WASHINGTON: L'armée américaine a annoncé mercredi avoir empêché dix navires de quitter les ports iraniens au cours des premières 48 heures du blocus imposé par les Etats-Unis à la République islamique.

"Dix navires ont été refoulés et AUCUN navire n'a réussi à franchir le blocus depuis son entrée en vigueur lundi", a déclaré le commandement militaire américain pour le Moyen-Orient (Centcom), dans une publication sur X.
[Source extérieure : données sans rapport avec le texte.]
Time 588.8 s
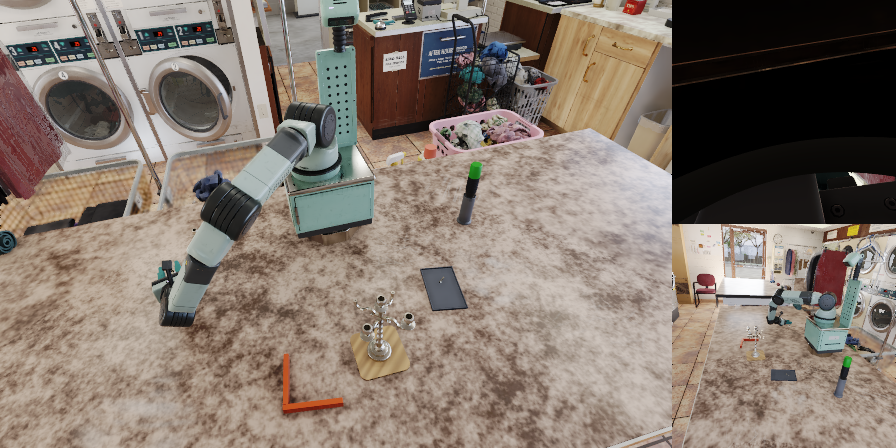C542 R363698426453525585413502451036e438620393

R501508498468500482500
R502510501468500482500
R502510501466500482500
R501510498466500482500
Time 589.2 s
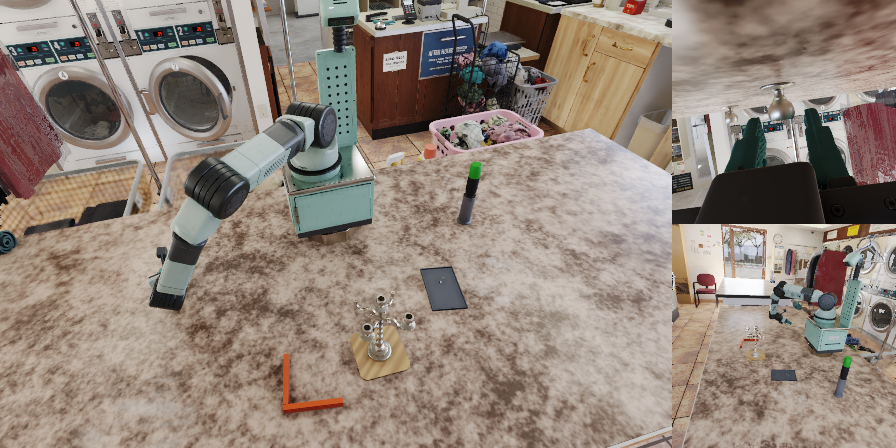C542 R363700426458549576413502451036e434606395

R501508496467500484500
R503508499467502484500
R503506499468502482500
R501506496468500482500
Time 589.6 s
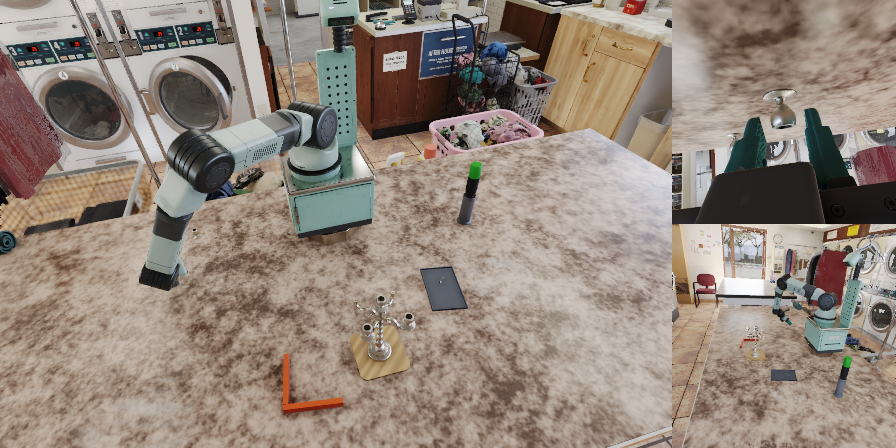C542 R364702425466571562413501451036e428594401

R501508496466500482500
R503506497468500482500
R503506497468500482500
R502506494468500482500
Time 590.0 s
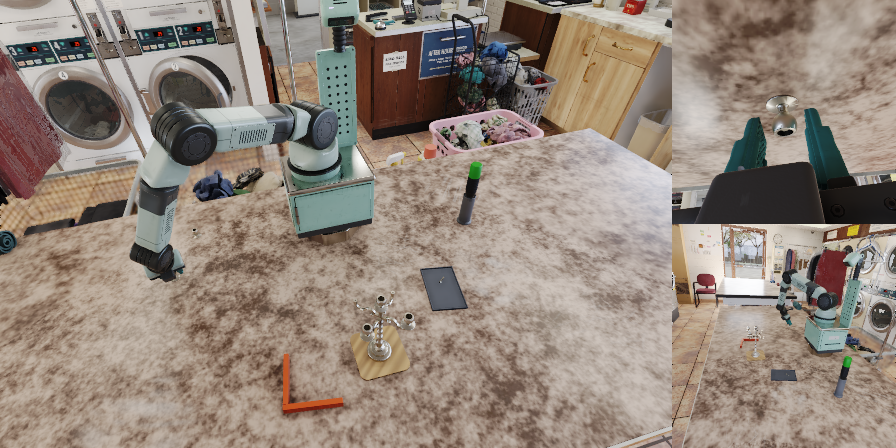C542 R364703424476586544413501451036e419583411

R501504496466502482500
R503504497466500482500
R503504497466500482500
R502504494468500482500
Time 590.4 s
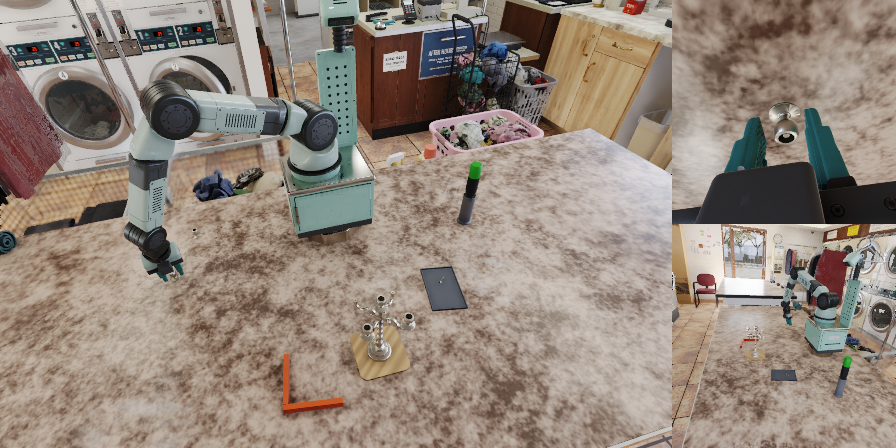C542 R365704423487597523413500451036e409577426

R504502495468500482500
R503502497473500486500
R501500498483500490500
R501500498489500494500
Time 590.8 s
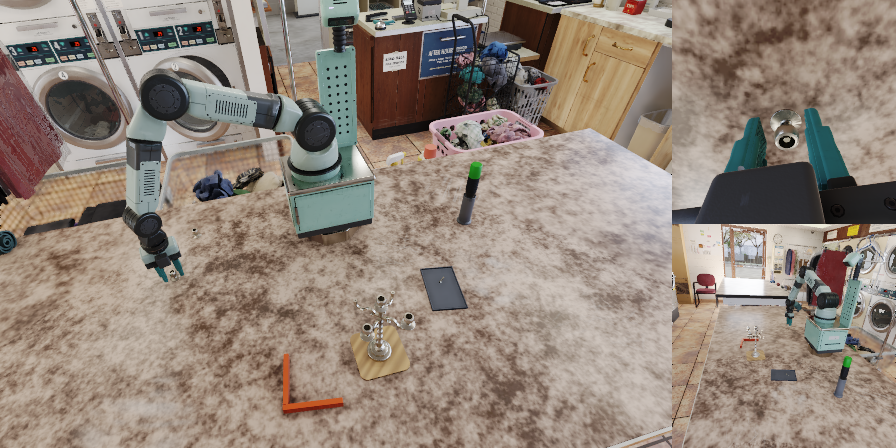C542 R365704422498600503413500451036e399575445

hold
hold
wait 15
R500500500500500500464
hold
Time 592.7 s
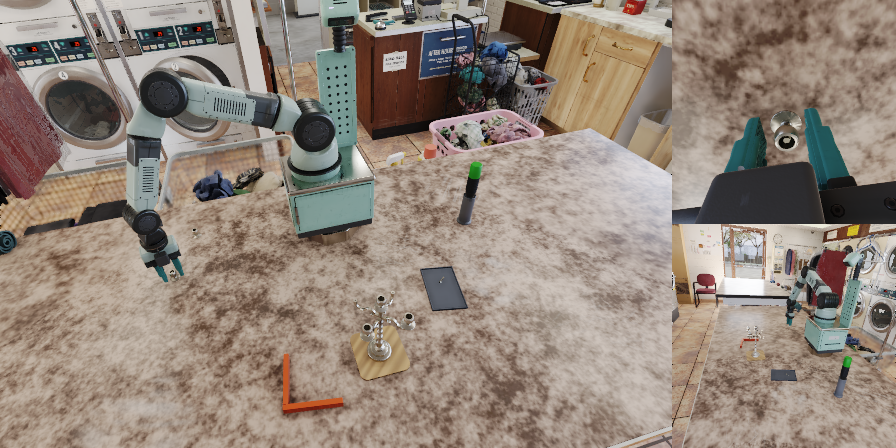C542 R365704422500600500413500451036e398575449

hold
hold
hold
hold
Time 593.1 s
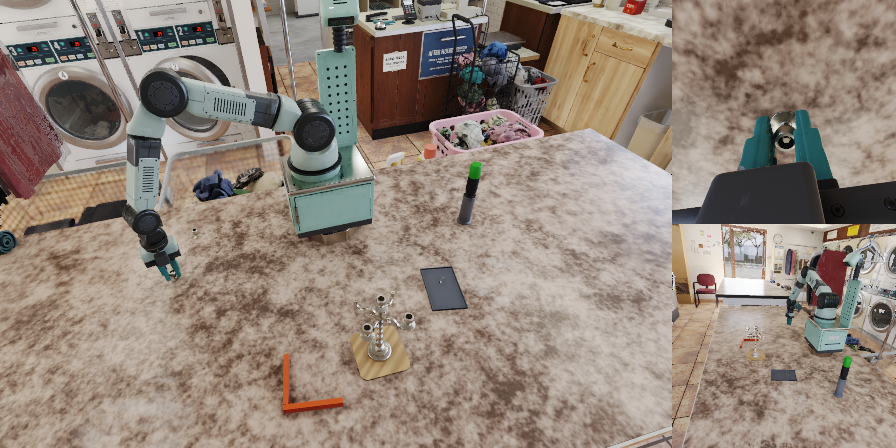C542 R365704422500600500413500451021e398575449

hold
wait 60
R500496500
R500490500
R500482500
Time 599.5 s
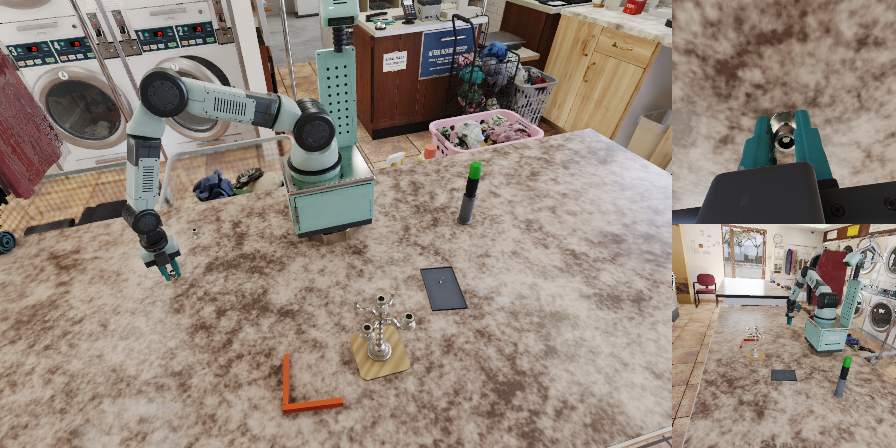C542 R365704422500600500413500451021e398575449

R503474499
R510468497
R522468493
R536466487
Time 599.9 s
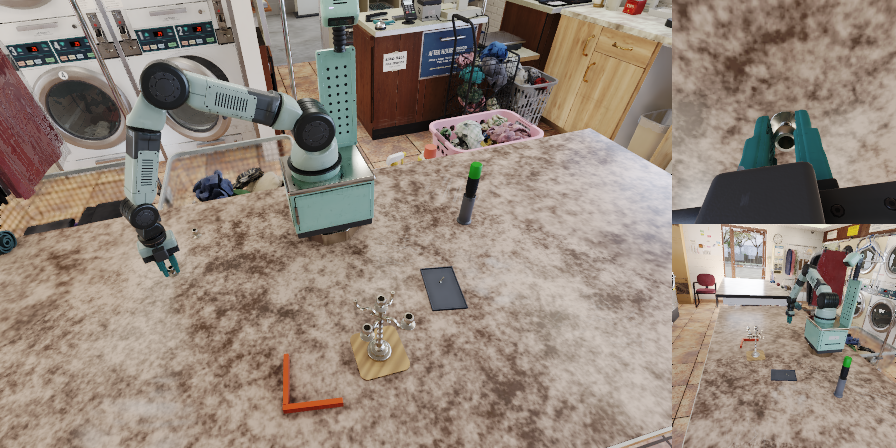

Le Centcom avait initialement annoncé que neuf navires avaient été refoulés, mais en a ajouté un dixième qui aurait été "redirigé" vers l'Iran par un destroyer américain, dans son décompte.

Les données de suivi maritime mardi indiquaient toutefois qu'au moins trois navires en provenance de ports iraniens avaient franchi le détroit d'Ormuz après l'entrée en vigueur du blocus militaire américain, même si certains ont ensuite fait demi-tour, selon le fournisseur de données maritimes Kpler.

Le détroit d'Ormuz, stratégique pour le transport maritime, notamment d'hydrocarbures, est paralysé par l'Iran depuis le début de la guerre.

Faute d'accord avec Téhéran pour mettre fin au conflit, l'armée américaine a annoncé dimanche imposer son propre blocus aux "navires de toutes nationalités entrant ou sortant des ports et zones côtières iraniens" depuis lundi, à 14H00 GMT.